Velocity Reviews - Computer Hardware Reviews

Velocity Reviews > Newsgroups > Programming > XML > standalone="yes"

Reply
Thread Tools

standalone="yes"

 
 
tah
Guest
Posts: n/a
 
      10-24-2006
Hey,
Can someone please clarify, confirm, or set me straight on my
understanding of a standalone="yes" attribute in the xml version
element?
I assume it means that the xml document containing it is
standalone, and does not refer to any external document to define
types. In other words, it doesn't use an external dtd to validate any
types - everything used would be defined within the doc itself. In
other words, you would never see an xml document with standalone="yes"
defined if it had a corresponding and separate dtd file that defined
elements, attributes, etc. Is this correct? If so, then this should
probably almost never be used, since you don't usually define all types
in every doc.
Also, in one particular instance, I'm seeing this error from a
parser validation:

"White space must not occur between elements declared in an
external parsed entity with element content in a standalone document"

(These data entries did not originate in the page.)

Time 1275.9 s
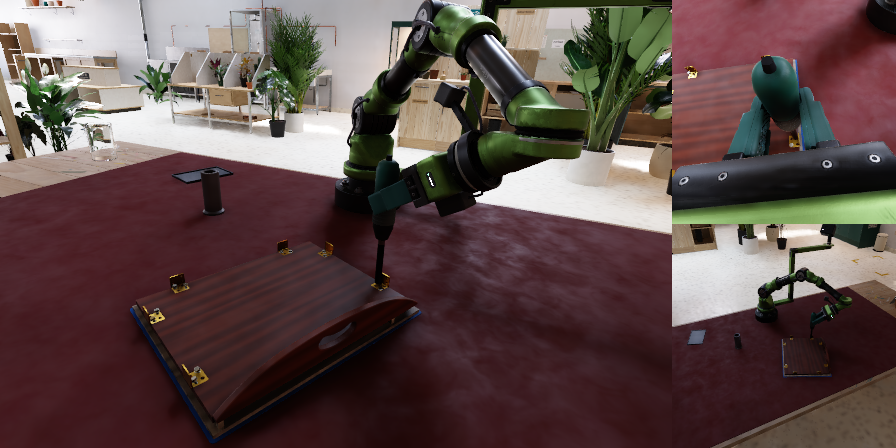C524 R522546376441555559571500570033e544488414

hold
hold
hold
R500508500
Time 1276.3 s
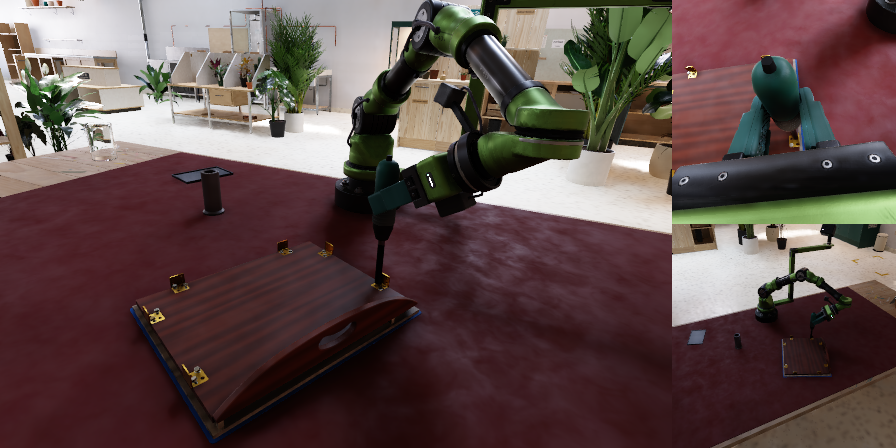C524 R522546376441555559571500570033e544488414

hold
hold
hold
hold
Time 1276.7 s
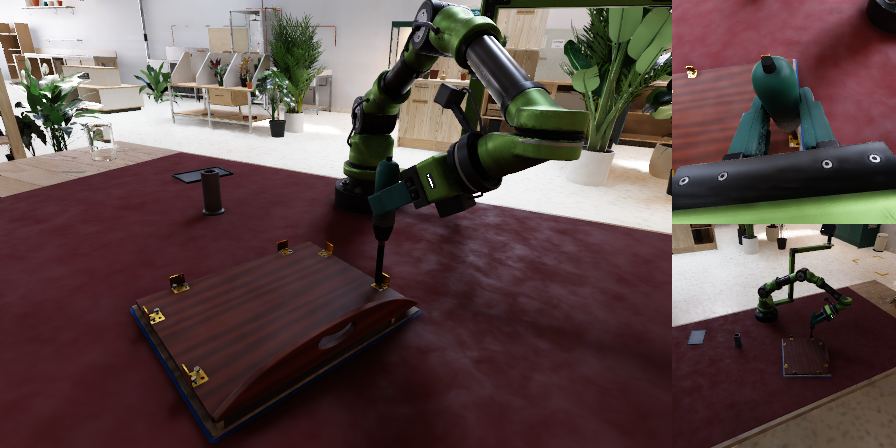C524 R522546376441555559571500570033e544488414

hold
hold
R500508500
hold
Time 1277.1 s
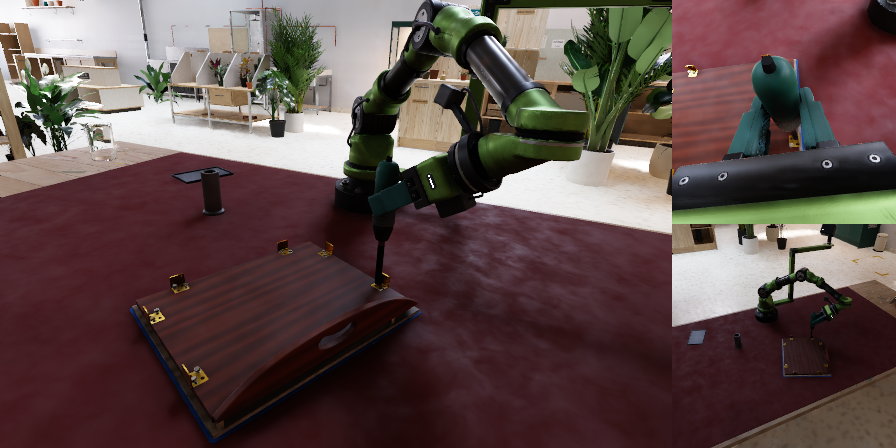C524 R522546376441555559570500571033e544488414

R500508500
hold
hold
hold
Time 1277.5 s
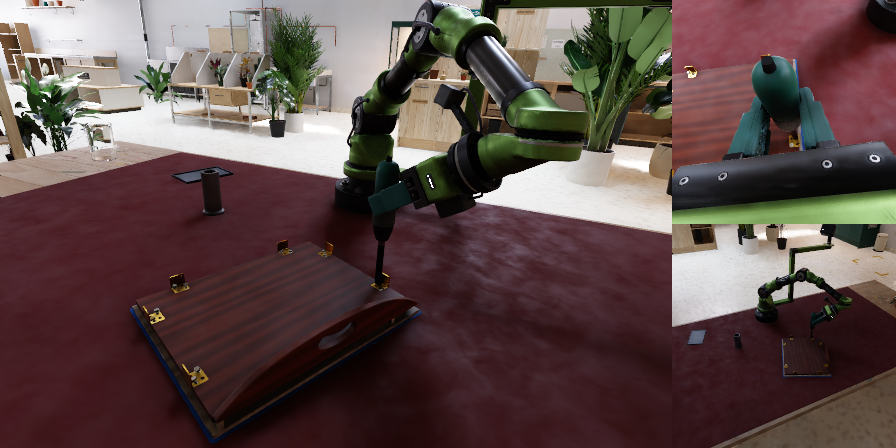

I really don't know what this means, or why it has anything to do
with 'standalone', yes or no.

Am I just misunderstanding the whole meaning?


Thanks!!

--Ty

 
Reply With Quote
 
 
 
 
Richard Tobin
Guest
Posts: n/a
 
      10-24-2006
In article <(E-Mail Removed) .com>,
tah <(E-Mail Removed)> wrote:

> I assume it means that the xml document containing it is
>standalone, and does not refer to any external document to define
>types. In other words, it doesn't use an external dtd to validate any
>types - everything used would be defined within the doc itself.


No. It means that if you use it without the external subset, you'll get
the same results. So there can't, for example, be declarations of
NMTOKENS attributes in the external subset, because that would cause
attributes to be differently normalized. (Actually, it's OK if there
are such declarations *but there aren't any of those attributes in
the document*.)

> "White space must not occur between elements declared in an
>external parsed entity with element content in a standalone document"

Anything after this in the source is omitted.